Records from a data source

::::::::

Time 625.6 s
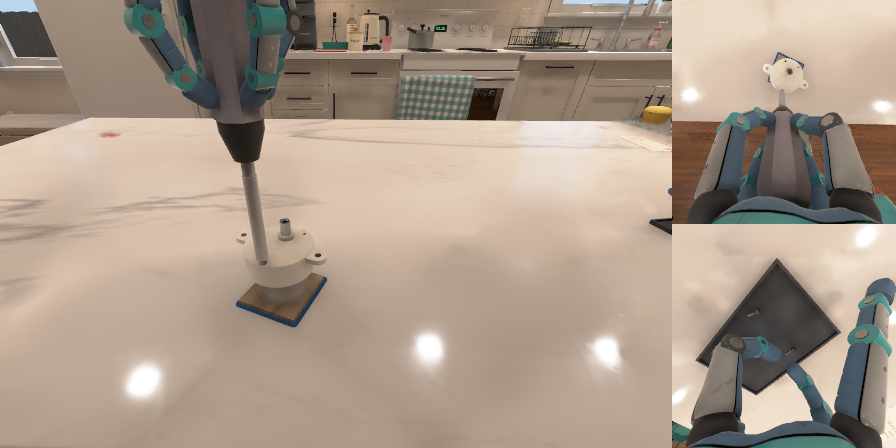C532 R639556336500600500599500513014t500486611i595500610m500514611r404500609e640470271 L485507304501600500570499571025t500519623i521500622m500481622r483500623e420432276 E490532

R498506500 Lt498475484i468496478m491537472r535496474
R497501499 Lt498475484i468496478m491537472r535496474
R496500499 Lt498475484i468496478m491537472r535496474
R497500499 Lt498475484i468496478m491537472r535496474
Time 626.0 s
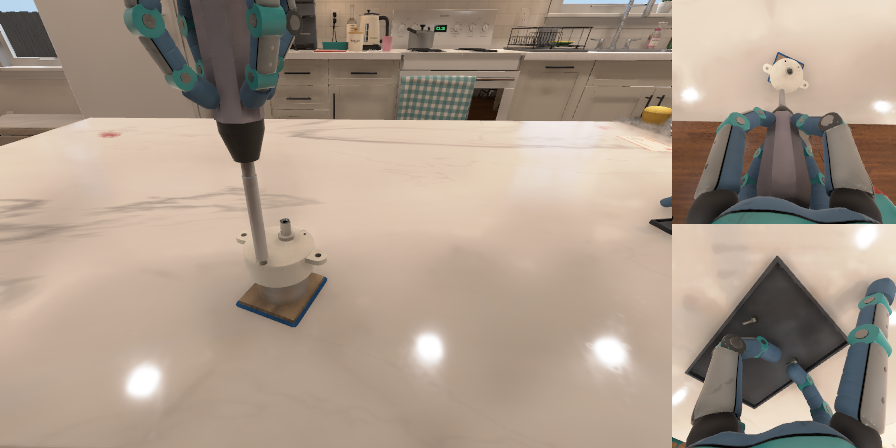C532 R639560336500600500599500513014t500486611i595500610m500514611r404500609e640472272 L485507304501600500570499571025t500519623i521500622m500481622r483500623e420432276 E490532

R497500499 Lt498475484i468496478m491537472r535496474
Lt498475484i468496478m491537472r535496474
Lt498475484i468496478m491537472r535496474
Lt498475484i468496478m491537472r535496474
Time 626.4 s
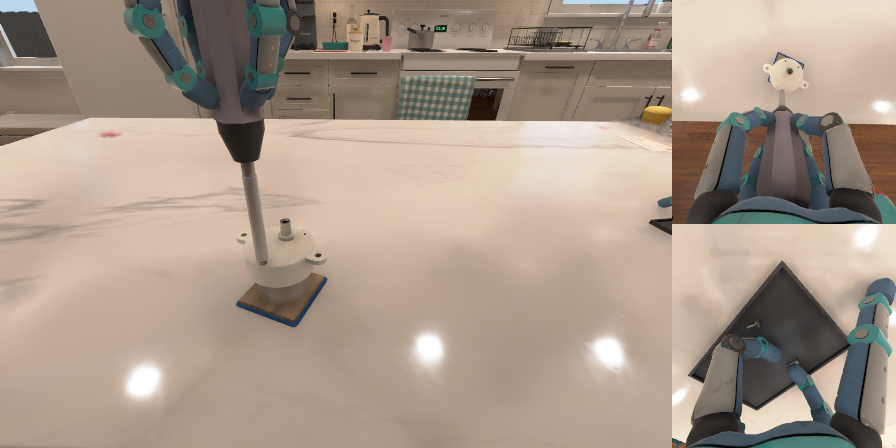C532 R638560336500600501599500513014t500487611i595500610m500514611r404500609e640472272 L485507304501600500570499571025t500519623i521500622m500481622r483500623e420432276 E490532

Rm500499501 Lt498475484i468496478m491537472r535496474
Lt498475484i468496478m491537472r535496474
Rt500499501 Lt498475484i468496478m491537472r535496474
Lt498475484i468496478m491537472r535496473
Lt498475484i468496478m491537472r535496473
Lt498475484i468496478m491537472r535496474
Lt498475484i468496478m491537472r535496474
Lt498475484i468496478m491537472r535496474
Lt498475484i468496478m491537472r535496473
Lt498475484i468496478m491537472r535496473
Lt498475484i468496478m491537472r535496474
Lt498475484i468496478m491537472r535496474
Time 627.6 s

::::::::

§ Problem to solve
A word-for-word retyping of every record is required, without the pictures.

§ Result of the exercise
Time 625.6 s
C532 R639556336500600500599500513014t500486611i595500610m500514611r404500609e640470271 L485507304501600500570499571025t500519623i521500622m500481622r483500623e420432276 E490532

R498506500 Lt498475484i468496478m491537472r535496474
R497501499 Lt498475484i468496478m491537472r535496474
R496500499 Lt498475484i468496478m491537472r535496474
R497500499 Lt498475484i468496478m491537472r535496474
Time 626.0 s
C532 R639560336500600500599500513014t500486611i595500610m500514611r404500609e640472272 L485507304501600500570499571025t500519623i521500622m500481622r483500623e420432276 E490532

R497500499 Lt498475484i468496478m491537472r535496474
Lt498475484i468496478m491537472r535496474
Lt498475484i468496478m491537472r535496474
Lt498475484i468496478m491537472r535496474
Time 626.4 s
C532 R638560336500600501599500513014t500487611i595500610m500514611r404500609e640472272 L485507304501600500570499571025t500519623i521500622m500481622r483500623e420432276 E490532

Rm500499501 Lt498475484i468496478m491537472r535496474
Lt498475484i468496478m491537472r535496474
Rt500499501 Lt498475484i468496478m491537472r535496474
Lt498475484i468496478m491537472r535496473
Lt498475484i468496478m491537472r535496473
Lt498475484i468496478m491537472r535496474
Lt498475484i468496478m491537472r535496474
Lt498475484i468496478m491537472r535496474
Lt498475484i468496478m491537472r535496473
Lt498475484i468496478m491537472r535496473
Lt498475484i468496478m491537472r535496474
Lt498475484i468496478m491537472r535496474
Time 627.6 s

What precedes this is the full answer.